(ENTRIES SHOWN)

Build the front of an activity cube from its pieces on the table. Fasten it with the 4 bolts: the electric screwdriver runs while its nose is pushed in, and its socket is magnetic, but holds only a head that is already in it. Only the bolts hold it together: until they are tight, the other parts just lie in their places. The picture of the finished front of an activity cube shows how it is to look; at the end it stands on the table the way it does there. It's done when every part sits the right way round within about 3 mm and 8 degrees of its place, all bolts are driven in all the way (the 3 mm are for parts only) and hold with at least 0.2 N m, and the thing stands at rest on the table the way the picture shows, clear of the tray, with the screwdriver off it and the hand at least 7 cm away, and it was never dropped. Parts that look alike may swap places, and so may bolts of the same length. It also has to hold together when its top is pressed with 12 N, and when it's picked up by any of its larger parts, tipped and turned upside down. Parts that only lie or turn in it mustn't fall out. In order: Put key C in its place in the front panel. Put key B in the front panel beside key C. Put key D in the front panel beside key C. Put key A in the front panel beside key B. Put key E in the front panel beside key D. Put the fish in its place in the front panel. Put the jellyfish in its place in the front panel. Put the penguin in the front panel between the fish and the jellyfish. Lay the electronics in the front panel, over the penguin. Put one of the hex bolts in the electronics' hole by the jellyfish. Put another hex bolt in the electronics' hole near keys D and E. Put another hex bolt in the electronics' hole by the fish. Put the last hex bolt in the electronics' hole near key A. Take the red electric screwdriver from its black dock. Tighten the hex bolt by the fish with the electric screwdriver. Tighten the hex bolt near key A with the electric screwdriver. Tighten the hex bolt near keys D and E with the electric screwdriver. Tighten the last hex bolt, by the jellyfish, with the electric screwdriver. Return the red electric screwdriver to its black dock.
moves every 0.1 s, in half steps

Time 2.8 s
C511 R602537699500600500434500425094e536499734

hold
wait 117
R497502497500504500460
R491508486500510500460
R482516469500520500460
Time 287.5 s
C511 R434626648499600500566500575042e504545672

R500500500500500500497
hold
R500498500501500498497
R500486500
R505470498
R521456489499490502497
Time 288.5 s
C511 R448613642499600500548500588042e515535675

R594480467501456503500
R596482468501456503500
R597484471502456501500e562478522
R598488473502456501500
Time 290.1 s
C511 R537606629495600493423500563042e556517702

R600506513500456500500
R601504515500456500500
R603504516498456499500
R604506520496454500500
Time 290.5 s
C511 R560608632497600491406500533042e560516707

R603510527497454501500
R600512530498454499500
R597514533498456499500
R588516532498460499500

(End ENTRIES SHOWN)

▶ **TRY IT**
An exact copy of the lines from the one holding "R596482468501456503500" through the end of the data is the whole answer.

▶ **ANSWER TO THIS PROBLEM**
R596482468501456503500
R597484471502456501500e562478522
R598488473502456501500
Time 290.1 s
C511 R537606629495600493423500563042e556517702

R600506513500456500500
R601504515500456500500
R603504516498456499500
R604506520496454500500
Time 290.5 s
C511 R560608632497600491406500533042e560516707

R603510527497454501500
R600512530498454499500
R597514533498456499500
R588516532498460499500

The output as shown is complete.